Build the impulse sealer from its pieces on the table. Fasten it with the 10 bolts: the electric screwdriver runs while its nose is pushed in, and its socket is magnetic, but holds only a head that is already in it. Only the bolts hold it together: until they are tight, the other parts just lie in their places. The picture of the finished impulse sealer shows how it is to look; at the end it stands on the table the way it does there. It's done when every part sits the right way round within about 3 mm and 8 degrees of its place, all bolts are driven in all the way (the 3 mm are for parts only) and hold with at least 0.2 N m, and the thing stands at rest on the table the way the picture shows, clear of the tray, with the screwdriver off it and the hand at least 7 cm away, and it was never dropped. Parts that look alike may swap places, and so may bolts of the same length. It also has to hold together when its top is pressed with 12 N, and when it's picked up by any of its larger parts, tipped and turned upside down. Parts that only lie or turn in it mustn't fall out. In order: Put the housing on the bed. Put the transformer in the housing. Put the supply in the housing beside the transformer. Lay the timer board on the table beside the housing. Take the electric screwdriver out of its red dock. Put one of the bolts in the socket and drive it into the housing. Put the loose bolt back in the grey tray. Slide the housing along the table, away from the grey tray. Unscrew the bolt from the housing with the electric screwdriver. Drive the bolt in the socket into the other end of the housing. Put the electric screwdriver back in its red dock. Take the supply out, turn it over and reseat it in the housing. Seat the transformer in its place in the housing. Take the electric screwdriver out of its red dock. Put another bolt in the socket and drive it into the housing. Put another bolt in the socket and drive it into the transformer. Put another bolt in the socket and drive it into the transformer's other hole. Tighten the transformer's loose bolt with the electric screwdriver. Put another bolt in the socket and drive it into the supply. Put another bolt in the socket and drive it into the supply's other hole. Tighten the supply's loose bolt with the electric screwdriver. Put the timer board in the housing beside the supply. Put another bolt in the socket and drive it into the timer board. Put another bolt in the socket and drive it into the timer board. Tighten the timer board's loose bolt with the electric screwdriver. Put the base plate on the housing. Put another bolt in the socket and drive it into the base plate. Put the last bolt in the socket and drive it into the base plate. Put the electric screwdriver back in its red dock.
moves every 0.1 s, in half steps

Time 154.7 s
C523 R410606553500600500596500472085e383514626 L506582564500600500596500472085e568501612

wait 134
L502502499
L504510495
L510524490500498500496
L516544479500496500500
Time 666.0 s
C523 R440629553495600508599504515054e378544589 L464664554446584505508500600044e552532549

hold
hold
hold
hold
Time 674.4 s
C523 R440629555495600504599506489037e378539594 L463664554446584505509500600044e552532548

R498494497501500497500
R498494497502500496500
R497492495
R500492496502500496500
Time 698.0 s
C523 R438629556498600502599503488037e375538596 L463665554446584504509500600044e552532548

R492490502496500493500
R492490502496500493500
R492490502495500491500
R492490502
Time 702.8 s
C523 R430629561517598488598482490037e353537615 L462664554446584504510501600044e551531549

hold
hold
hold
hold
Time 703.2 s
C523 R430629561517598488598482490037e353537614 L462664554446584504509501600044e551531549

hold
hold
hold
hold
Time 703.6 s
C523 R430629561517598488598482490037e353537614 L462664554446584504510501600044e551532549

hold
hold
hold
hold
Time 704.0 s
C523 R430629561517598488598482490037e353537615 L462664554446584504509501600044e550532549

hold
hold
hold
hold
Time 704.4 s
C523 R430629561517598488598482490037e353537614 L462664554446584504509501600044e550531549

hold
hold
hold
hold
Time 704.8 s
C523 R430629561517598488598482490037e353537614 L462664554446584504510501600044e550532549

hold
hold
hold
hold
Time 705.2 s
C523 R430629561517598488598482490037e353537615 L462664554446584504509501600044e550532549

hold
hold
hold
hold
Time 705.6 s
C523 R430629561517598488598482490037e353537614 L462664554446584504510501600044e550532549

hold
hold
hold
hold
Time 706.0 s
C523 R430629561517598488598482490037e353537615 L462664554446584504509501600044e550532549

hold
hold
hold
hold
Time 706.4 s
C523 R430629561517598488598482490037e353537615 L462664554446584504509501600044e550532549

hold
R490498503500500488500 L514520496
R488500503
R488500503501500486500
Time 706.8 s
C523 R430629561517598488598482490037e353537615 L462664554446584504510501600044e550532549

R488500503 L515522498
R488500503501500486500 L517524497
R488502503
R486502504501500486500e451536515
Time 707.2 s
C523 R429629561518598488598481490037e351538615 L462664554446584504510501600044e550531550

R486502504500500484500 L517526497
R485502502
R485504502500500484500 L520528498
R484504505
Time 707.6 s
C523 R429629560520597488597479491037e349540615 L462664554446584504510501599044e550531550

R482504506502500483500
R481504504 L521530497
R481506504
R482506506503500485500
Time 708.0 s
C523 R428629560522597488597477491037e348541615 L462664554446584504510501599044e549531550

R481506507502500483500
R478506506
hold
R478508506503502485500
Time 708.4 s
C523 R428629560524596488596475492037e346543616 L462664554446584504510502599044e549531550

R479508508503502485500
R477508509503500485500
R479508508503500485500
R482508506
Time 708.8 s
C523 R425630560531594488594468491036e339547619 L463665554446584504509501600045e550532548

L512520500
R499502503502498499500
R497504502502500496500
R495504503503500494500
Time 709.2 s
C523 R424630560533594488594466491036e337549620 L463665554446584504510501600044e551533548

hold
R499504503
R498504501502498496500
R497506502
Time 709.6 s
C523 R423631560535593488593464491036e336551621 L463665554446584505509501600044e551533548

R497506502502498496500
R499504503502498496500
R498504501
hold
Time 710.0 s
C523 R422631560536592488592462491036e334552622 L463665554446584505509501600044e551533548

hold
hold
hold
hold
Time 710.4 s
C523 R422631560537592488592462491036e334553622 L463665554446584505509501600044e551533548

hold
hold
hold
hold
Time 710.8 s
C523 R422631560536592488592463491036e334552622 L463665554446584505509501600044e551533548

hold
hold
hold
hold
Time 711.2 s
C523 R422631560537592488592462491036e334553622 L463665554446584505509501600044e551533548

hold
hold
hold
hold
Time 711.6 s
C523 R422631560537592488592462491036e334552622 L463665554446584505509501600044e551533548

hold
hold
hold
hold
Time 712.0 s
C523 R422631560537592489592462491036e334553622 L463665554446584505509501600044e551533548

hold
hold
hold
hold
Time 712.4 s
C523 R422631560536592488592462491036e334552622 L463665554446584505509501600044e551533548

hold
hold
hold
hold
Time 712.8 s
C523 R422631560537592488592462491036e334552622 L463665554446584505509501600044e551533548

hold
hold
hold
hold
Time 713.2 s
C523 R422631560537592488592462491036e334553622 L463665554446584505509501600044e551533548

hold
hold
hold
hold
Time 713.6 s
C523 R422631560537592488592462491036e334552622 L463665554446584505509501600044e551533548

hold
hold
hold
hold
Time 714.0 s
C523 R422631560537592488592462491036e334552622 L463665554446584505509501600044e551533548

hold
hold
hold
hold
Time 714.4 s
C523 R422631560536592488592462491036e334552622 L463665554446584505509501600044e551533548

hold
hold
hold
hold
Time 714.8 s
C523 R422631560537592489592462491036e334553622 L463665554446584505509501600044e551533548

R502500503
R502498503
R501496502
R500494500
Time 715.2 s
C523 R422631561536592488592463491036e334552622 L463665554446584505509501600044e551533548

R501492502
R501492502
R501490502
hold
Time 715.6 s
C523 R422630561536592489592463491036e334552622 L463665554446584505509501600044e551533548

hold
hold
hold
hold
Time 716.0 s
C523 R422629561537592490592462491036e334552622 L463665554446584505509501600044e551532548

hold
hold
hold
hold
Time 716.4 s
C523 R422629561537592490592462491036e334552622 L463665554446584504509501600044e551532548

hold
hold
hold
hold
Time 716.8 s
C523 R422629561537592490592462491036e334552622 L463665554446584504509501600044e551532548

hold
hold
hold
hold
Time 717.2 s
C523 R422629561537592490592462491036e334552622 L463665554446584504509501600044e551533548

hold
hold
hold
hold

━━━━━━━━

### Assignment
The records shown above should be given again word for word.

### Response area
Build the impulse sealer from its pieces on the table. Fasten it with the 10 bolts: the electric screwdriver runs while its nose is pushed in, and its socket is magnetic, but holds only a head that is already in it. Only the bolts hold it together: until they are tight, the other parts just lie in their places. The picture of the finished impulse sealer shows how it is to look; at the end it stands on the table the way it does there. It's done when every part sits the right way round within about 3 mm and 8 degrees of its place, all bolts are driven in all the way (the 3 mm are for parts only) and hold with at least 0.2 N m, and the thing stands at rest on the table the way the picture shows, clear of the tray, with the screwdriver off it and the hand at least 7 cm away, and it was never dropped. Parts that look alike may swap places, and so may bolts of the same length. It also has to hold together when its top is pressed with 12 N, and when it's picked up by any of its larger parts, tipped and turned upside down. Parts that only lie or turn in it mustn't fall out. In order: Put the housing on the bed. Put the transformer in the housing. Put the supply in the housing beside the transformer. Lay the timer board on the table beside the housing. Take the electric screwdriver out of its red dock. Put one of the bolts in the socket and drive it into the housing. Put the loose bolt back in the grey tray. Slide the housing along the table, away from the grey tray. Unscrew the bolt from the housing with the electric screwdriver. Drive the bolt in the socket into the other end of the housing. Put the electric screwdriver back in its red dock. Take the supply out, turn it over and reseat it in the housing. Seat the transformer in its place in the housing. Take the electric screwdriver out of its red dock. Put another bolt in the socket and drive it into the housing. Put another bolt in the socket and drive it into the transformer. Put another bolt in the socket and drive it into the transformer's other hole. Tighten the transformer's loose bolt with the electric screwdriver. Put another bolt in the socket and drive it into the supply. Put another bolt in the socket and drive it into the supply's other hole. Tighten the supply's loose bolt with the electric screwdriver. Put the timer board in the housing beside the supply. Put another bolt in the socket and drive it into the timer board. Put another bolt in the socket and drive it into the timer board. Tighten the timer board's loose bolt with the electric screwdriver. Put the base plate on the housing. Put another bolt in the socket and drive it into the base plate. Put the last bolt in the socket and drive it into the base plate. Put the electric screwdriver back in its red dock.
moves every 0.1 s, in half steps

Time 154.7 s
C523 R410606553500600500596500472085e383514626 L506582564500600500596500472085e568501612

wait 134
L502502499
L504510495
L510524490500498500496
L516544479500496500500
Time 666.0 s
C523 R440629553495600508599504515054e378544589 L464664554446584505508500600044e552532549

hold
hold
hold
hold
Time 674.4 s
C523 R440629555495600504599506489037e378539594 L463664554446584505509500600044e552532548

R498494497501500497500
R498494497502500496500
R497492495
R500492496502500496500
Time 698.0 s
C523 R438629556498600502599503488037e375538596 L463665554446584504509500600044e552532548

R492490502496500493500
R492490502496500493500
R492490502495500491500
R492490502
Time 702.8 s
C523 R430629561517598488598482490037e353537615 L462664554446584504510501600044e551531549

hold
hold
hold
hold
Time 703.2 s
C523 R430629561517598488598482490037e353537614 L462664554446584504509501600044e551531549

hold
hold
hold
hold
Time 703.6 s
C523 R430629561517598488598482490037e353537614 L462664554446584504510501600044e551532549

hold
hold
hold
hold
Time 704.0 s
C523 R430629561517598488598482490037e353537615 L462664554446584504509501600044e550532549

hold
hold
hold
hold
Time 704.4 s
C523 R430629561517598488598482490037e353537614 L462664554446584504509501600044e550531549

hold
hold
hold
hold
Time 704.8 s
C523 R430629561517598488598482490037e353537614 L462664554446584504510501600044e550532549

hold
hold
hold
hold
Time 705.2 s
C523 R430629561517598488598482490037e353537615 L462664554446584504509501600044e550532549

hold
hold
hold
hold
Time 705.6 s
C523 R430629561517598488598482490037e353537614 L462664554446584504510501600044e550532549

hold
hold
hold
hold
Time 706.0 s
C523 R430629561517598488598482490037e353537615 L462664554446584504509501600044e550532549

hold
hold
hold
hold
Time 706.4 s
C523 R430629561517598488598482490037e353537615 L462664554446584504509501600044e550532549

hold
R490498503500500488500 L514520496
R488500503
R488500503501500486500
Time 706.8 s
C523 R430629561517598488598482490037e353537615 L462664554446584504510501600044e550532549

R488500503 L515522498
R488500503501500486500 L517524497
R488502503
R486502504501500486500e451536515
Time 707.2 s
C523 R429629561518598488598481490037e351538615 L462664554446584504510501600044e550531550

R486502504500500484500 L517526497
R485502502
R485504502500500484500 L520528498
R484504505
Time 707.6 s
C523 R429629560520597488597479491037e349540615 L462664554446584504510501599044e550531550

R482504506502500483500
R481504504 L521530497
R481506504
R482506506503500485500
Time 708.0 s
C523 R428629560522597488597477491037e348541615 L462664554446584504510501599044e549531550

R481506507502500483500
R478506506
hold
R478508506503502485500
Time 708.4 s
C523 R428629560524596488596475492037e346543616 L462664554446584504510502599044e549531550

R479508508503502485500
R477508509503500485500
R479508508503500485500
R482508506
Time 708.8 s
C523 R425630560531594488594468491036e339547619 L463665554446584504509501600045e550532548

L512520500
R499502503502498499500
R497504502502500496500
R495504503503500494500
Time 709.2 s
C523 R424630560533594488594466491036e337549620 L463665554446584504510501600044e551533548

hold
R499504503
R498504501502498496500
R497506502
Time 709.6 s
C523 R423631560535593488593464491036e336551621 L463665554446584505509501600044e551533548

R497506502502498496500
R499504503502498496500
R498504501
hold
Time 710.0 s
C523 R422631560536592488592462491036e334552622 L463665554446584505509501600044e551533548

hold
hold
hold
hold
Time 710.4 s
C523 R422631560537592488592462491036e334553622 L463665554446584505509501600044e551533548

hold
hold
hold
hold
Time 710.8 s
C523 R422631560536592488592463491036e334552622 L463665554446584505509501600044e551533548

hold
hold
hold
hold
Time 711.2 s
C523 R422631560537592488592462491036e334553622 L463665554446584505509501600044e551533548

hold
hold
hold
hold
Time 711.6 s
C523 R422631560537592488592462491036e334552622 L463665554446584505509501600044e551533548

hold
hold
hold
hold
Time 712.0 s
C523 R422631560537592489592462491036e334553622 L463665554446584505509501600044e551533548

hold
hold
hold
hold
Time 712.4 s
C523 R422631560536592488592462491036e334552622 L463665554446584505509501600044e551533548

hold
hold
hold
hold
Time 712.8 s
C523 R422631560537592488592462491036e334552622 L463665554446584505509501600044e551533548

hold
hold
hold
hold
Time 713.2 s
C523 R422631560537592488592462491036e334553622 L463665554446584505509501600044e551533548

hold
hold
hold
hold
Time 713.6 s
C523 R422631560537592488592462491036e334552622 L463665554446584505509501600044e551533548

hold
hold
hold
hold
Time 714.0 s
C523 R422631560537592488592462491036e334552622 L463665554446584505509501600044e551533548

hold
hold
hold
hold
Time 714.4 s
C523 R422631560536592488592462491036e334552622 L463665554446584505509501600044e551533548

hold
hold
hold
hold
Time 714.8 s
C523 R422631560537592489592462491036e334553622 L463665554446584505509501600044e551533548

R502500503
R502498503
R501496502
R500494500
Time 715.2 s
C523 R422631561536592488592463491036e334552622 L463665554446584505509501600044e551533548

R501492502
R501492502
R501490502
hold
Time 715.6 s
C523 R422630561536592489592463491036e334552622 L463665554446584505509501600044e551533548

hold
hold
hold
hold
Time 716.0 s
C523 R422629561537592490592462491036e334552622 L463665554446584505509501600044e551532548

hold
hold
hold
hold
Time 716.4 s
C523 R422629561537592490592462491036e334552622 L463665554446584504509501600044e551532548

hold
hold
hold
hold
Time 716.8 s
C523 R422629561537592490592462491036e334552622 L463665554446584504509501600044e551532548

hold
hold
hold
hold
Time 717.2 s
C523 R422629561537592490592462491036e334552622 L463665554446584504509501600044e551533548

hold
hold
hold
hold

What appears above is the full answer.